About 15 elementary school students (members of the “scrub club”) stood next to Boynton Beach Mayor Jerry Taylor on Wednesday afternoon with smiles on their faces. They counted to three and Taylor cut the blue ribbon in front of them.
The Galaxy Scrub is officially open.
It’s a 10-acre area that the city has worked with the Galaxy E3 Elementary students to preserve. It’s at the north side of the school campus, which is at 550 Northwest Fourth Ave.
The land was part owned by the Palm Beach County School District, and part owned by the city. The school district gave its land to the city for one big scrub area, said Glenda Hall, the city’s forestry and grounds manager and also the project manager.
Wednesday’s ribbon-cutting event celebrated Phase One of the project. So far, the students have taken environmental classes to learn about scrubs and why they are important. They created eco-art stepping stones for the scrub with exotic leaf prints. And, they planted 240 native tree seedlings in raised bed planters. The city’s garden club also has worked to maintain the scrub.
In the future, once the seedlings are mature, the students will plant them. The long-range plan is to make the scrub a teaching area and part of the city’s greenways path.
The scrub is a $47,000 project and is a public-private partnership. It was paid for through grants from the Florida Forest Service’s Urban and Community Forestry Grant Program and the Bachelor Foundation via the Education Foundation of Palm Beach County. Also, money from the city’s Capital Improvement Program went to the scrub.
Galaxy Scrub is home to birds such as the pileated woodpecker and red-shouldered hawk. There are gopher tortoises, green anoles and black racer snakes.
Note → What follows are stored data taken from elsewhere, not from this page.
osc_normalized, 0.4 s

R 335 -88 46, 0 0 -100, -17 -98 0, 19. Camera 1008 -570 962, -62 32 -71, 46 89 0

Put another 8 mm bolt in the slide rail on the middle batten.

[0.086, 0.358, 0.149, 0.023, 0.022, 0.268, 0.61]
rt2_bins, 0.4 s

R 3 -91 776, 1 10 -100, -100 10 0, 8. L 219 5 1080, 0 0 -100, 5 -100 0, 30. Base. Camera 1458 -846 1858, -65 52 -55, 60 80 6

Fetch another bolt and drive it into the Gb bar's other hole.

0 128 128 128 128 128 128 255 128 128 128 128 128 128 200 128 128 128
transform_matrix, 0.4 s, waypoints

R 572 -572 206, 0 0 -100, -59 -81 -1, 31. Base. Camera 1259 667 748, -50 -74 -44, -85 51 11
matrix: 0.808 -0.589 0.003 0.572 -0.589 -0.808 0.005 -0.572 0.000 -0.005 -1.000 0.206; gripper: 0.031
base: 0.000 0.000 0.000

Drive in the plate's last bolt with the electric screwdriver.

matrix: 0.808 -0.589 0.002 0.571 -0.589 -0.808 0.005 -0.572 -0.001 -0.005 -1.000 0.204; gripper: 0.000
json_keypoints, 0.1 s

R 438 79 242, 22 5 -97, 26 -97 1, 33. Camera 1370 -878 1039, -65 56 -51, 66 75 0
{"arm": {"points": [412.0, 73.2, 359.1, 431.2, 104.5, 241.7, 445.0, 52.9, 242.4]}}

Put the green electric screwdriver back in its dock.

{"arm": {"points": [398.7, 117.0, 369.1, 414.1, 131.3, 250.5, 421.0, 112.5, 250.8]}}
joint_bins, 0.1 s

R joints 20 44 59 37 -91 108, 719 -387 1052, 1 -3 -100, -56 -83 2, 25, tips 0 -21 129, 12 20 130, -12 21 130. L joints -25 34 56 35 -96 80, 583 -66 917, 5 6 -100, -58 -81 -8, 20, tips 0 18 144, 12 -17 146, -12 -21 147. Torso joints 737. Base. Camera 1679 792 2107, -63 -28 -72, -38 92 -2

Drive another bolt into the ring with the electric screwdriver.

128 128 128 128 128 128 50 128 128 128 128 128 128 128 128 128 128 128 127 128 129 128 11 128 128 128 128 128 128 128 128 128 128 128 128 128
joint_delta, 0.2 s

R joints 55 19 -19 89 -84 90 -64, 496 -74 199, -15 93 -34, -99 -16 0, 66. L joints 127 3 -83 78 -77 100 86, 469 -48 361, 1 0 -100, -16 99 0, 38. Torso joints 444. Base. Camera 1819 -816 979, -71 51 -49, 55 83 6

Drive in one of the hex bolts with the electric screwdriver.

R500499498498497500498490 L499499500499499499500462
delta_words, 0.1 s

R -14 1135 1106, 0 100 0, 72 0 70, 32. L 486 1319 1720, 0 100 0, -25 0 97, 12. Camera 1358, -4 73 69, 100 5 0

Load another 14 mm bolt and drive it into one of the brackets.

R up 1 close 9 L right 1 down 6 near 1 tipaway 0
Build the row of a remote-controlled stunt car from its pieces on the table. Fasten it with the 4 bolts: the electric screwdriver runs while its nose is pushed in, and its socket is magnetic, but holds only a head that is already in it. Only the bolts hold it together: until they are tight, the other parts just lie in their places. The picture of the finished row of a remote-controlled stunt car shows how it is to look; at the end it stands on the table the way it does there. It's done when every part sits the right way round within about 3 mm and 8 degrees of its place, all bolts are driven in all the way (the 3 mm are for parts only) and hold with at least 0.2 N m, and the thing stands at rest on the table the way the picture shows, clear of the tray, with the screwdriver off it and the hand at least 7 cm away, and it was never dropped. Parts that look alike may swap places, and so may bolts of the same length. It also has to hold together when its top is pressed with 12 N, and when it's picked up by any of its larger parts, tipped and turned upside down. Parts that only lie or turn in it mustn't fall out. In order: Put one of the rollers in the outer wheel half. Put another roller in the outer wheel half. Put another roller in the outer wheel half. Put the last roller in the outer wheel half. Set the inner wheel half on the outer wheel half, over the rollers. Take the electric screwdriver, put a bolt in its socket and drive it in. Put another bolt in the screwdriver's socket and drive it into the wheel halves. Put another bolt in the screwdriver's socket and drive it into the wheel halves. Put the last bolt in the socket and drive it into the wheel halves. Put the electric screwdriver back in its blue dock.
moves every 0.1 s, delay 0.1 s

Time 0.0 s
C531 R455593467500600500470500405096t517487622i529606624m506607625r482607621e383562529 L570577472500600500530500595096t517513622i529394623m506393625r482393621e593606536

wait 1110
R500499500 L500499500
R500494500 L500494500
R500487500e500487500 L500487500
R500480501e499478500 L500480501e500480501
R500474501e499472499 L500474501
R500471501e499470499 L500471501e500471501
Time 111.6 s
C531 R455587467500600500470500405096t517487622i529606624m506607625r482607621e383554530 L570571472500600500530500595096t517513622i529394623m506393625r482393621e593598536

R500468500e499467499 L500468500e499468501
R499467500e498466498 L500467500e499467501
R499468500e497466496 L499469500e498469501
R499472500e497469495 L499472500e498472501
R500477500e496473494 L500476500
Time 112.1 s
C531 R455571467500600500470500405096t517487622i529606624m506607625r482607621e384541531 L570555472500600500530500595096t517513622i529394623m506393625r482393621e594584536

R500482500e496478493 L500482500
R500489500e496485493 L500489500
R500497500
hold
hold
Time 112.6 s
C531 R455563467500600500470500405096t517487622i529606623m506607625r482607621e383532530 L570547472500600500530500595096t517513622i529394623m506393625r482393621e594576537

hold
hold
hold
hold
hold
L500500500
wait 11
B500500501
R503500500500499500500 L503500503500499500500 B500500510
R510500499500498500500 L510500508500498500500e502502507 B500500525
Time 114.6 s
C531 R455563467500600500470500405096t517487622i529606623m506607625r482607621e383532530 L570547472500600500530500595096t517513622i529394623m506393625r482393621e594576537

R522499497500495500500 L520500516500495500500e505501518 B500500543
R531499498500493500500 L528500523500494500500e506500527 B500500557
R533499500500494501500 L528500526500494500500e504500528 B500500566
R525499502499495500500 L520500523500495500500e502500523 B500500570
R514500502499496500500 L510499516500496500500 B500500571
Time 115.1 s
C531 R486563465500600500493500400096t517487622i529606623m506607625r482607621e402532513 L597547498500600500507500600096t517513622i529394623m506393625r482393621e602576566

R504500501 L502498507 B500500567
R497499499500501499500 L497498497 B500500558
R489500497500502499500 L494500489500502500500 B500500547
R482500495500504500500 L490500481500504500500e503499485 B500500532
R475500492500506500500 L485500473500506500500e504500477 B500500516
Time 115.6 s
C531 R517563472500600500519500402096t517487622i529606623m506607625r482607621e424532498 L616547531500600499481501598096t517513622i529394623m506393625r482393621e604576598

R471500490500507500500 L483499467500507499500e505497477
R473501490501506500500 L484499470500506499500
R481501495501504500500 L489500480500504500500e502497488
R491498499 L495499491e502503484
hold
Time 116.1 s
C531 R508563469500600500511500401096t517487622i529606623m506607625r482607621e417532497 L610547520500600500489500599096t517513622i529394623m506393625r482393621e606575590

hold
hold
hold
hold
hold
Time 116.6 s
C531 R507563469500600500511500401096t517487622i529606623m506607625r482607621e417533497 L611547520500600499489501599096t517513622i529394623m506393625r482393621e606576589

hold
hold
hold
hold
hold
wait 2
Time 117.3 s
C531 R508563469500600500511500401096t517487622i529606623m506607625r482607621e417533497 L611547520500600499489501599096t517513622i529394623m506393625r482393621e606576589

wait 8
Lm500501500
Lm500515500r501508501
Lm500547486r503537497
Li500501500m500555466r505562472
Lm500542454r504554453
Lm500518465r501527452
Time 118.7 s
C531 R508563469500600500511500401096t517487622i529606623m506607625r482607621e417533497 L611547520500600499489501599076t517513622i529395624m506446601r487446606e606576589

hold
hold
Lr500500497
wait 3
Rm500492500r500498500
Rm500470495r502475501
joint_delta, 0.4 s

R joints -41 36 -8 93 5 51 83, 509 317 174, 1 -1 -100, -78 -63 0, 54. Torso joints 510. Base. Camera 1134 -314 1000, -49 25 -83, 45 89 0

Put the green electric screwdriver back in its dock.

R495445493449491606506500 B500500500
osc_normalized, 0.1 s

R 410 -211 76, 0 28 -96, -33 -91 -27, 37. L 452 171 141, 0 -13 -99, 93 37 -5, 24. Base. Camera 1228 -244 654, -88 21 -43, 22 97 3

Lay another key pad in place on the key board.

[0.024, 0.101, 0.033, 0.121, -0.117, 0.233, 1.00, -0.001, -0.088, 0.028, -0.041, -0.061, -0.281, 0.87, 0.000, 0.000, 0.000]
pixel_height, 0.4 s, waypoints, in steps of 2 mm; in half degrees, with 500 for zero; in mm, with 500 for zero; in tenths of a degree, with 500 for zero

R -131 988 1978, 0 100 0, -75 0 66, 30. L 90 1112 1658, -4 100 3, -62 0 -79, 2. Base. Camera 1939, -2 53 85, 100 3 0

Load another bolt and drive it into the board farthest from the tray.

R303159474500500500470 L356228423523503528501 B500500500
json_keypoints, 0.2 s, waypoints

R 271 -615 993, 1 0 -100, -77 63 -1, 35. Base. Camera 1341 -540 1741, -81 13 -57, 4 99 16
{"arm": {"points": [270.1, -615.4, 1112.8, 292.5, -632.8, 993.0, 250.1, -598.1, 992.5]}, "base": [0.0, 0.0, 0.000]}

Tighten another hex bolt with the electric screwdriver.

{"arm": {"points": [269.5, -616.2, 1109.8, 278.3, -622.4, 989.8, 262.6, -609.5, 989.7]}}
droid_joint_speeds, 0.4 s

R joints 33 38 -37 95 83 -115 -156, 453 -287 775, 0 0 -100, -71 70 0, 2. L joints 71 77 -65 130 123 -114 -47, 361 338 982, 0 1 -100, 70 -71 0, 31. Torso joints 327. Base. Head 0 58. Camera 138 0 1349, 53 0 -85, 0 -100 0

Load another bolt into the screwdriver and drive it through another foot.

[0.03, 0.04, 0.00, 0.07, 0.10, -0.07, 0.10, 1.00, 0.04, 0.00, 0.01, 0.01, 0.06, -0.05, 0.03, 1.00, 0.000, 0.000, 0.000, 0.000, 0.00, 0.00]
As far as plants, there are prickly pear, saw palmetto and scrub oak.
There were several speeches at the event that complimented the work that went into the scrub and its success, but Commissioner Mike Fitzpatrick’s comments were personal.
Before Galaxy Elementary there was Boynton Junior High. As a student there in 1965, Fitzpatrick rode to school on his spyder bike and played in the scrub. Boynton had less people then, and Fitzpatrick has been a witness to the bulldozers moving through to make room for development.
He feared the scrub area would be gone one day.
Fitzpatrick told the story while fighting tears, and said: “Now, it’s here forever.”